Not that my friends don’t appreciate me. They do. They have since college. I’m the Scary Spice to Cal’s Sporty, Fleetwood’s Posh, and Vale’s Ginger. The loud one. The Bro. The comedian. That’s me. Most of the time. What they don’t get is the stuff I don’t tell them. The parts of me that end up buried in the stories I’ve published as J.J. Valentino.

The song switches and I do a little spin on the pavement. “Hey, you. Hey, you. I don’t like your boyfriend. I could be your boyfriend.”

Okay, they’re obviously not the real words, but whatever. I’ve been singing my own version of this song since I was a skinny eleven-year-old who couldn’t pick up a chick on his best day. Trust me, I wasn’t born this perfect. A lot of effort went into becoming this spunkerific hunk over the years. Lots of protein. And throwing around beer barrels. The physical difference between stocking beer and drinking it is amazing too. That’s a nifty little hint I picked up throwing all night ragers in college.

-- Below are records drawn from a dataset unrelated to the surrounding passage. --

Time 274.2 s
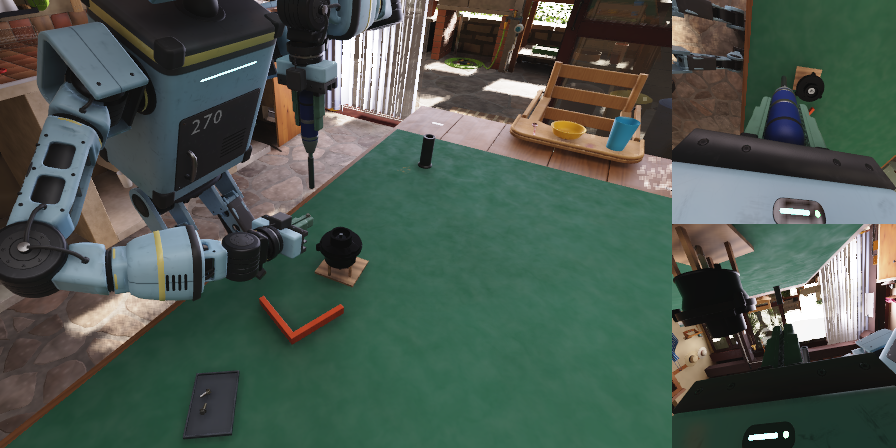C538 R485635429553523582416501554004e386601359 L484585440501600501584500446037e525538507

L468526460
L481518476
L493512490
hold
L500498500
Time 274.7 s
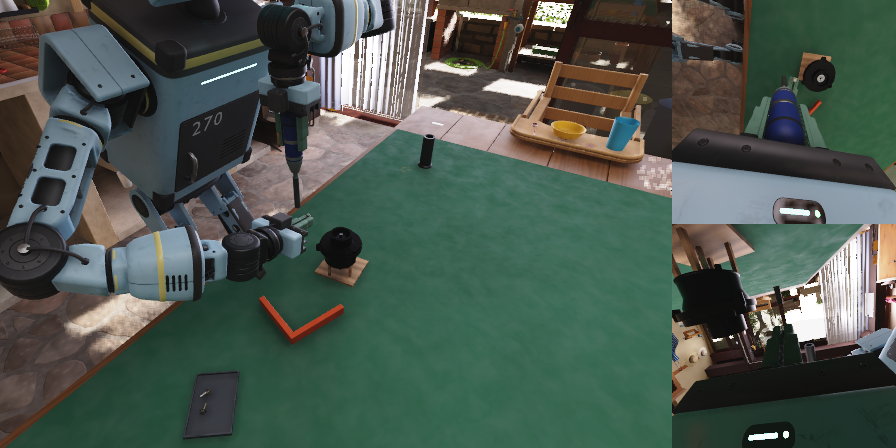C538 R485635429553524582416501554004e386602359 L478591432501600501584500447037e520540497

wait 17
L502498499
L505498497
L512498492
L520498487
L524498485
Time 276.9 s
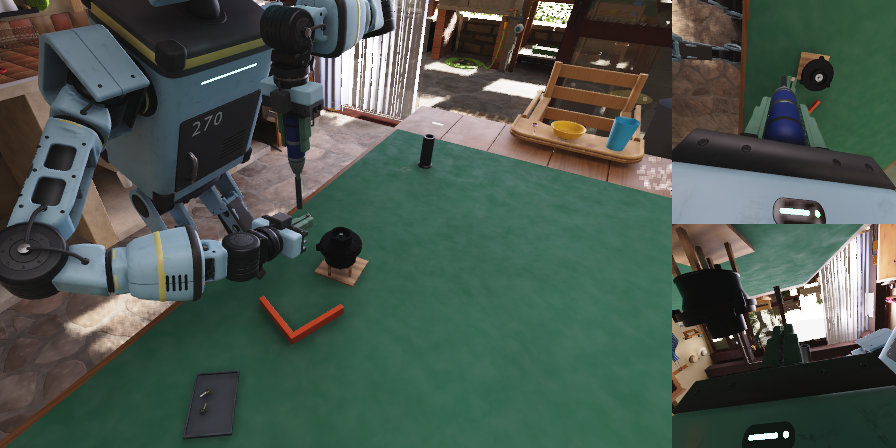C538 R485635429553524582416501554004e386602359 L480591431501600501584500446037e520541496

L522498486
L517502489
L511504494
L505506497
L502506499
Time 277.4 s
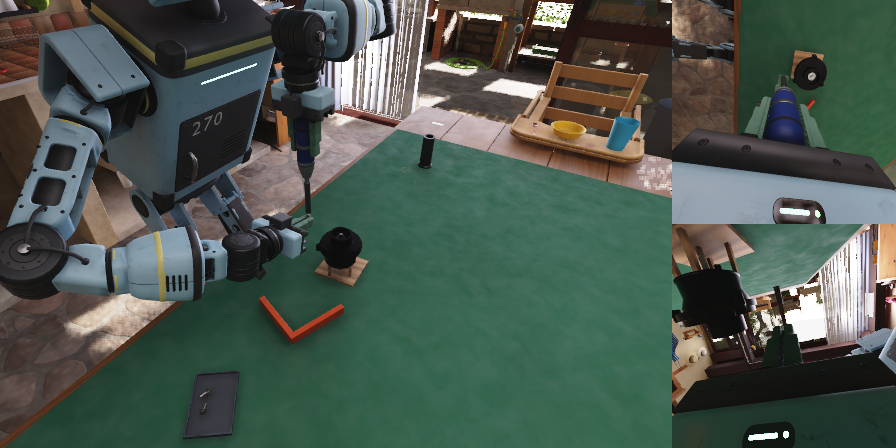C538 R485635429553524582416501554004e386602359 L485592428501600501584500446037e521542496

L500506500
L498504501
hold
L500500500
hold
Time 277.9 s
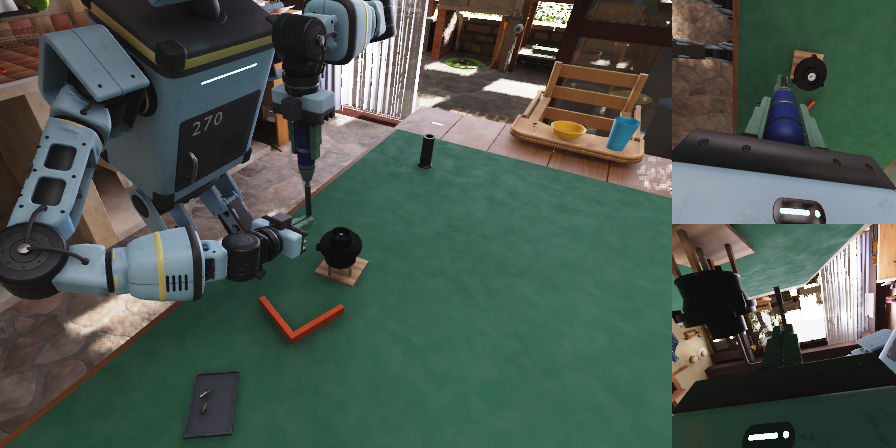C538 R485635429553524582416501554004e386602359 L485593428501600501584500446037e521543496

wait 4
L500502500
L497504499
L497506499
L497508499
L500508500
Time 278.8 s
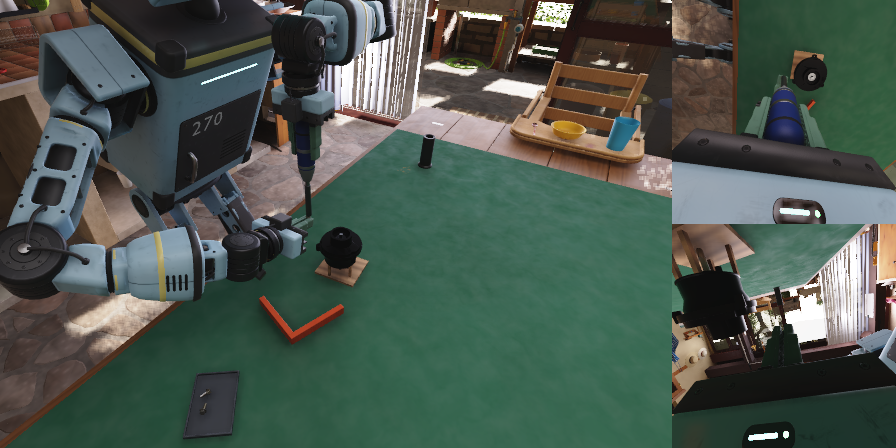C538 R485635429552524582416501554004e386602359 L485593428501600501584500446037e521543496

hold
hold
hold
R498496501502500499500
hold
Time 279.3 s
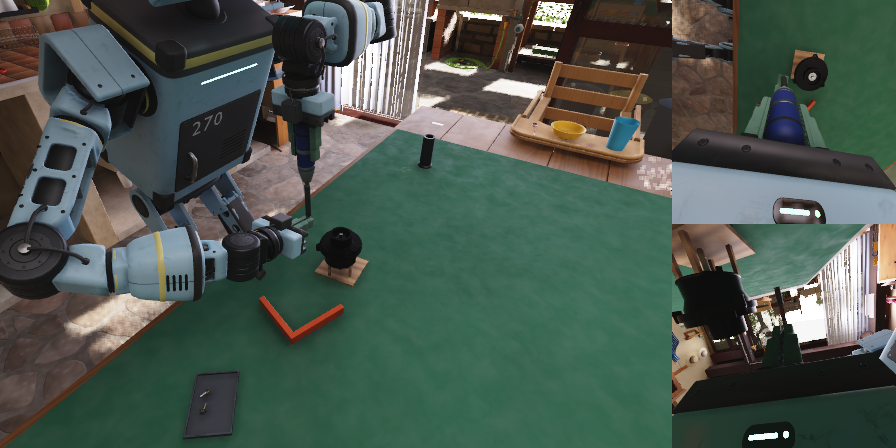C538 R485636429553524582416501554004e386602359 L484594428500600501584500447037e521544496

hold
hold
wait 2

I catch a glimpse of the platform as the song ends. It’s less than a five-minute wait for the train. There are teens in school uniforms huddled in groups of four or five like mini gangs. One of the heathens shakes up a spray can while he shares a cigarette with his buddy. I was doing dumb shit too at that age.

A mom with a pram tries to corral twin toddlers. Other parents stare longingly in the direction the train will come from while small people yank on their arms in an effort to explore. A few backpackers talk loudly in a language I’m almost certain is Swedish. Interspersed among them are the usual riff raff, those of us on our way home or to work or otherwise travelling around the city in our usual manner.